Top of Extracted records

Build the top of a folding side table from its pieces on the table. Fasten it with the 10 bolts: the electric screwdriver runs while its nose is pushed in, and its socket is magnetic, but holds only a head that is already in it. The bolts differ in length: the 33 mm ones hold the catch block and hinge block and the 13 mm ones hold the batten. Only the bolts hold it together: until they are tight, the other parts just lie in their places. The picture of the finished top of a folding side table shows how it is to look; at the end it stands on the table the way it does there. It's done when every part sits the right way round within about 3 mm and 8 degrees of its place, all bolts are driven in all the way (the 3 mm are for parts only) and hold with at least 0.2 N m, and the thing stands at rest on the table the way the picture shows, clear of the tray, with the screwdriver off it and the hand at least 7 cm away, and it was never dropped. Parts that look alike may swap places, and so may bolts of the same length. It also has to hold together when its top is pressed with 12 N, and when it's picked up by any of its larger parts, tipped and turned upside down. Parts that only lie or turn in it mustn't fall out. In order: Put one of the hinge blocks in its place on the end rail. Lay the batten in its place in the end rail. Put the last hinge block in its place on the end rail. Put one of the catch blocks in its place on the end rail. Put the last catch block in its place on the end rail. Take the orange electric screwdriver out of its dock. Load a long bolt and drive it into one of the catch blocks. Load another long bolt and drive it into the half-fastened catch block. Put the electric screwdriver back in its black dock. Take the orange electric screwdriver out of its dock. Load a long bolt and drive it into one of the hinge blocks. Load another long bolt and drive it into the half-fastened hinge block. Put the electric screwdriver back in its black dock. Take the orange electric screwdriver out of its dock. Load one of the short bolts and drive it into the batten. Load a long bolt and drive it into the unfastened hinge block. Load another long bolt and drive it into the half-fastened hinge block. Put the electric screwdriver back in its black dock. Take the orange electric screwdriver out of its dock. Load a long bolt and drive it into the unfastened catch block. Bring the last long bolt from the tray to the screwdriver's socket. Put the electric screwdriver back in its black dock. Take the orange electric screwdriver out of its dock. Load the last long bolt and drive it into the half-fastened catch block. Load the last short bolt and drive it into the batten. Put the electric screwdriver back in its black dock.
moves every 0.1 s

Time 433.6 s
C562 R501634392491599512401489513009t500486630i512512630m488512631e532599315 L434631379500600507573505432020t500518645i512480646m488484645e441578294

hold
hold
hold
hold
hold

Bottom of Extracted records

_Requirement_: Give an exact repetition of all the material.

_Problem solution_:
Build the top of a folding side table from its pieces on the table. Fasten it with the 10 bolts: the electric screwdriver runs while its nose is pushed in, and its socket is magnetic, but holds only a head that is already in it. The bolts differ in length: the 33 mm ones hold the catch block and hinge block and the 13 mm ones hold the batten. Only the bolts hold it together: until they are tight, the other parts just lie in their places. The picture of the finished top of a folding side table shows how it is to look; at the end it stands on the table the way it does there. It's done when every part sits the right way round within about 3 mm and 8 degrees of its place, all bolts are driven in all the way (the 3 mm are for parts only) and hold with at least 0.2 N m, and the thing stands at rest on the table the way the picture shows, clear of the tray, with the screwdriver off it and the hand at least 7 cm away, and it was never dropped. Parts that look alike may swap places, and so may bolts of the same length. It also has to hold together when its top is pressed with 12 N, and when it's picked up by any of its larger parts, tipped and turned upside down. Parts that only lie or turn in it mustn't fall out. In order: Put one of the hinge blocks in its place on the end rail. Lay the batten in its place in the end rail. Put the last hinge block in its place on the end rail. Put one of the catch blocks in its place on the end rail. Put the last catch block in its place on the end rail. Take the orange electric screwdriver out of its dock. Load a long bolt and drive it into one of the catch blocks. Load another long bolt and drive it into the half-fastened catch block. Put the electric screwdriver back in its black dock. Take the orange electric screwdriver out of its dock. Load a long bolt and drive it into one of the hinge blocks. Load another long bolt and drive it into the half-fastened hinge block. Put the electric screwdriver back in its black dock. Take the orange electric screwdriver out of its dock. Load one of the short bolts and drive it into the batten. Load a long bolt and drive it into the unfastened hinge block. Load another long bolt and drive it into the half-fastened hinge block. Put the electric screwdriver back in its black dock. Take the orange electric screwdriver out of its dock. Load a long bolt and drive it into the unfastened catch block. Bring the last long bolt from the tray to the screwdriver's socket. Put the electric screwdriver back in its black dock. Take the orange electric screwdriver out of its dock. Load the last long bolt and drive it into the half-fastened catch block. Load the last short bolt and drive it into the batten. Put the electric screwdriver back in its black dock.
moves every 0.1 s

Time 433.6 s
C562 R501634392491599512401489513009t500486630i512512630m488512631e532599315 L434631379500600507573505432020t500518645i512480646m488484645e441578294

hold
hold
hold
hold
hold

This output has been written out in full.